Startpagina ToepassingGeef de instellingen van de kleurconversie op

Geef de instellingen van de kleurconversie op

Geef de instelling voor kleurconversie op die als standaard gebruikt moet worden voor de kleurconfiguratie die u aanmaakt.

  1. Dubbelklik vanuit de boomstructuur op het scherm [Beheer kleurconfiguratie] op de kleurconfiguratie waarvan u de detailinformatie wenst weer te geven.

    De details worden weergegeven op de rechterzijde van het scherm.

  2. Klik op [Instelling] in de instellingen van de optie voor kleurconversie onderaan de velden met gedetailleerde informatie.

    Het scherm [Instellingen kleurconversie] wordt weergegeven.

  3. Selecteer de instelling van Zuiver zwart uit [Zuiver zwart].

  4. Om grijsvervanging te gebruiken, selecteer [Grijsvervanging (RGB)] en [Grijsvervanging (CMYK)].

  5. Om zwarte overdruk te gebruiken, vink [Zwart overdrukken] aan.

  6. Selecteer de instelling van Composietoverdruk uit [Composietoverdruk].

  7. Om het geïntegreerde RGB-profiel te gebruiken, vink [Gebruik geïntegreerd RGB-profiel] aan.

    • Deze voert de kleurconversie uit aan de hand van profielen die geïntegreerd zijn in objecten in afdrukdata.
      Om af te drukken met behulp van een profiel dat u toewijst op een toepassing (bijvoorbeeld: Adobe Photoshop), selecteert u deze optie.
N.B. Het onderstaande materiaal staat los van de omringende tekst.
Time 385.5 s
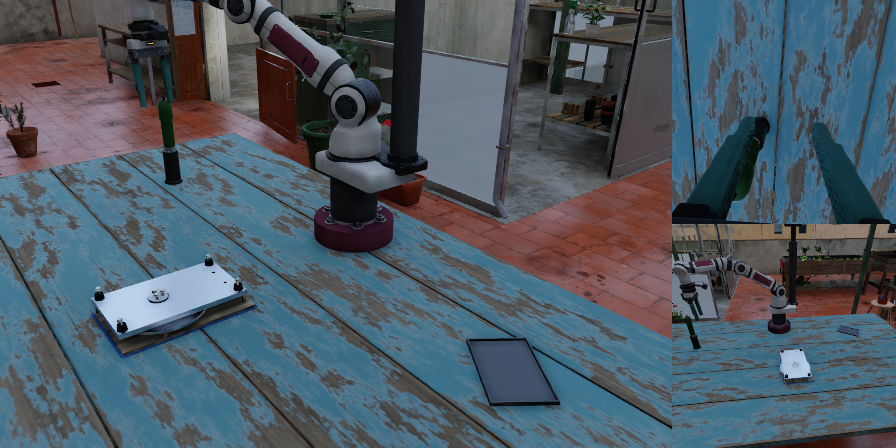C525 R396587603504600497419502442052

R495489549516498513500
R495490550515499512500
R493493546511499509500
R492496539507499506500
  8. Om het geïntegreerde CMYK-profiel te gebruiken, vink [Gebruik geïntegreerd CMYK-profiel] aan.

    • Deze voert de kleurconversie uit aan de hand van profielen die geïntegreerd zijn in objecten in afdrukdata.
      Om af te drukken met behulp van een profiel dat u toewijst op een toepassing (bijvoorbeeld: Adobe Photoshop), selecteert u deze optie.
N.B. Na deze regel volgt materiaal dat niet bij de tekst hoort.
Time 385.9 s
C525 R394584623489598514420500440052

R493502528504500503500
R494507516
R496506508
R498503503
  9. Om de uitvoerintentie van PDF/X te gebruiken, selecteer [PDF/X uitvoerint.].

  10. Om puntkleur te gebruiken, vink [Gebruik puntkleur] aan.
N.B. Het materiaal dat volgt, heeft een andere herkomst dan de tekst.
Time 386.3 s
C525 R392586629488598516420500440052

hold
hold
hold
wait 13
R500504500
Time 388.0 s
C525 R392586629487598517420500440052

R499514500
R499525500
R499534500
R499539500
  11. Om de alternatieve kleurconversie uit te voeren, vink [Gebruik alternatieve kleurconversie] aan.

  12. Om de RGB-simulatie te gebruiken, vink [RGB Simulatie] aan.

  13. Om de aanpassing gradatiecurve te gebruiken, selecteer een optie van [Aanpassing gradatiecurve].

    • Wanneer de individuele aanpassing van de gradatiecurve is ingeschakeld, stel dan [Grad.curve (Beeld)] en [Grad.curve (Tekst/afb.)] in.

  14. Voer zo nodig de beschrijving in bij [Memo].

  15. Klik op [OK] en keer terug naar het scherm [Beheer kleurconfiguratie].